Город посреди леса (рукописи, найденные в развалинах)

22
18
20
22
24
26
28
30

У дальней стенки сидела старушка и куталась в пыльную ветхую шаль. Она слегка раскачивалась, опустив голову, и было не видно ее лица. Гич приложил палец к губам, чем вовремя одернул открывшую, было, рот Алису. Опять! Эта растяпа нас когда-нибудь погубит.

Старушка немного приподняла голову и забормотала что-то. В луче фонаря блеснули глаза, но разглядеть черты я не могла по-прежнему. Гич очень осторожно опустился на колени и сел напротив, не спуская с нее глаз.

Бормотание усилилось, было различимо что-то вроде «не-привязывай-не-привязывай». Мы замерли, инстинктивно повторяя за старшим, то есть, за Гичем, собственно. А он как раз не двигался.

— А ты не умничай! – вдруг рявкнула старуха, так, что я подпрыгнула.
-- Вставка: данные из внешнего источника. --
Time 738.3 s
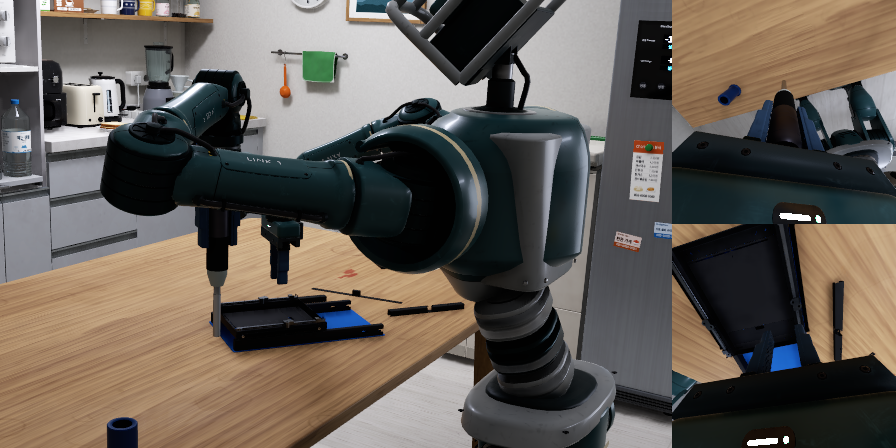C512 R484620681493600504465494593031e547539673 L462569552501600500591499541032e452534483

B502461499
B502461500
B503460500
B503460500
Она прямо посмотрела на меня, лицо у нее оказалось сморщенное и темное, как гнилое яблоко. – Куда полез?! Тебя сюда звали?!

Гич и ухом не повел.

— Смерть тебя ждет, – злобно продолжила старуха, метнув на него косой взгляд. – Ждет! Что молчишь, язык проглотил?!

От ее хриплых воплей должно было подняться эхо – но кроме шума дождя ничего не было слышно. Слова будто вязли в сыром холодном воздухе. Старуха повозилась немного. Затем сказала:

— А скажешь мне словечко – я в долгу не останусь. Я знаю, как тебе смерти избежать.

Гич молчал. Мы тоже.

Тогда старуха заворчала.

— Плохой свет, нехороший свет, неживой свет. Плохой человек, злой человек, сердце у тебя злое. Тебя по-хорошему просят, а тебе все равно.

Ну, это уже было просто-напросто глупо. Даже мы с Алисой знали, что Гич добрый.

— Не видать тебе ни любви, ни счастья! – взвизгнула старуха, ткнув в него костлявым пальцем. – Тридцать лет!!

Вспыхнуло. Татуировка на груди у Гича – большой спокойный волк – вдруг ожила. Зверь дрогнул, потянулся, оскалил зубы, будто его разбудил крик. Руны вокруг него вспыхнули углями, а волк, встряхнувшись, грациозно спрыгнул на камни, увеличившись в размерах. Он оказался крупным, размером с пони. Он встал рядом с Гичем, а тот замер, положив руки на колени. Казалось, он даже перестал дышать.

Волк вздыбил шерсть и глухо зарычал.

И старуха исчезла. Словно растаяла в воздухе, а следом растаял и зверь. Гич ожил и открыл глаза. Я украдкой покосилась на него – татуировка была на месте. Гич протянул руку и поднял с земли, с того места, где сидела старуха, узкую красную ленту. Она свесилась с его пальцев, как яркая ленивая змейка.

— Держи, маинганс, – сказал Гич, протянув мне ленточку. – Тебе пригодится.

— А она… – подала голос Алиса. – Она же тебя прокляла…

— Пыталась. – Гич поднялся. – Идемте дальше.

Я выглянула наружу – и только тут заметила, что дождь кончился.